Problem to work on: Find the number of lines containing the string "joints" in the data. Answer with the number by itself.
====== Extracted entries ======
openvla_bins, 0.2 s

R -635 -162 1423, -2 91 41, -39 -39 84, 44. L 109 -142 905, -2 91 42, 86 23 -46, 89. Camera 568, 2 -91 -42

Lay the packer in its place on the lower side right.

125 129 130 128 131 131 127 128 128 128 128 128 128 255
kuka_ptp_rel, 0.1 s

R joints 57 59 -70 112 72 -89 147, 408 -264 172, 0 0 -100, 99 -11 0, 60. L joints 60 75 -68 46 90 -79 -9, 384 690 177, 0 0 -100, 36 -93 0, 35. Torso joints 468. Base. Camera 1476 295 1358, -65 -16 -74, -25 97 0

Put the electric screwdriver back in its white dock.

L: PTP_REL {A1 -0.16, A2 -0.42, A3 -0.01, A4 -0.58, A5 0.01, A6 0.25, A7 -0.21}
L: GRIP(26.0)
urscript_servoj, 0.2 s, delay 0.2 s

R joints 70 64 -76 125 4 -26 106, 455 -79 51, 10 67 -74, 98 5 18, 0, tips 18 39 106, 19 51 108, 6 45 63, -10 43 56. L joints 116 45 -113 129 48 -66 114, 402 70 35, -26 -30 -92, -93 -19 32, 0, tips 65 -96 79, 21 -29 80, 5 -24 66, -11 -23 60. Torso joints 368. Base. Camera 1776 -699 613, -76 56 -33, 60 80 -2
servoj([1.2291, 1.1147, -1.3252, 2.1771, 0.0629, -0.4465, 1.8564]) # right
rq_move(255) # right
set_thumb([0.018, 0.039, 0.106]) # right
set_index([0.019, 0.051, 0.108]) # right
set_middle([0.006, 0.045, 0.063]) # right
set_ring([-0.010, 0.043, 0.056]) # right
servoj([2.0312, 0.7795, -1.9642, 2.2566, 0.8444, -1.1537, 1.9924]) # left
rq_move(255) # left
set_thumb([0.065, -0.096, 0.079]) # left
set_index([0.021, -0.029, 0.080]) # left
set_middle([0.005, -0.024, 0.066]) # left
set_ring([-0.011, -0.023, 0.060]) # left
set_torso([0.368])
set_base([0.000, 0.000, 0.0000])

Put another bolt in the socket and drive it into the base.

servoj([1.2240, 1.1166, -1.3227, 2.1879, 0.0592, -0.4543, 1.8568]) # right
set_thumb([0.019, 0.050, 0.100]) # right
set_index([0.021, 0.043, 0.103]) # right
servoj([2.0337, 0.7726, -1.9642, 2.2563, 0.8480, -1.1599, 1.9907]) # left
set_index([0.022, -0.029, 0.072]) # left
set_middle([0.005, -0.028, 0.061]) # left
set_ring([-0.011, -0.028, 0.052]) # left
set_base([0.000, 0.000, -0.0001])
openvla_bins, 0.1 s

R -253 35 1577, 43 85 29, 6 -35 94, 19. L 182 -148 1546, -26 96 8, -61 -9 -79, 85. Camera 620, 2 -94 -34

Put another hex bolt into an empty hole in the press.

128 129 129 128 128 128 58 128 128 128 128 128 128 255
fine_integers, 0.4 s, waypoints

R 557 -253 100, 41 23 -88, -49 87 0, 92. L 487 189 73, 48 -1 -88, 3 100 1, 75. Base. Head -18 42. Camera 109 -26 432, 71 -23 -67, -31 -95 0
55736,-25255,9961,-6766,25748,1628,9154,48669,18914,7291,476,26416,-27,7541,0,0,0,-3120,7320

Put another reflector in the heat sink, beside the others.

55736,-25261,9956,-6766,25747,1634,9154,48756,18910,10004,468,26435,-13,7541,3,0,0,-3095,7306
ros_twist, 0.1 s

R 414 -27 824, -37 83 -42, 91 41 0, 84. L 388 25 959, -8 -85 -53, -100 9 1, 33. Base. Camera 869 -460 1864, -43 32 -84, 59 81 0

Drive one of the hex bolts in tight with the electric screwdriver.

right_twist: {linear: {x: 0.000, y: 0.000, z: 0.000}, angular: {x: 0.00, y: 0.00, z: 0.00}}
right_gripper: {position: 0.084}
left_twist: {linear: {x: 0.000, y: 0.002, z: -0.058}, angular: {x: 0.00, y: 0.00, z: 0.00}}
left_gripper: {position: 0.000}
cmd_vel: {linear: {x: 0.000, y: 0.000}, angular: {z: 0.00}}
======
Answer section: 2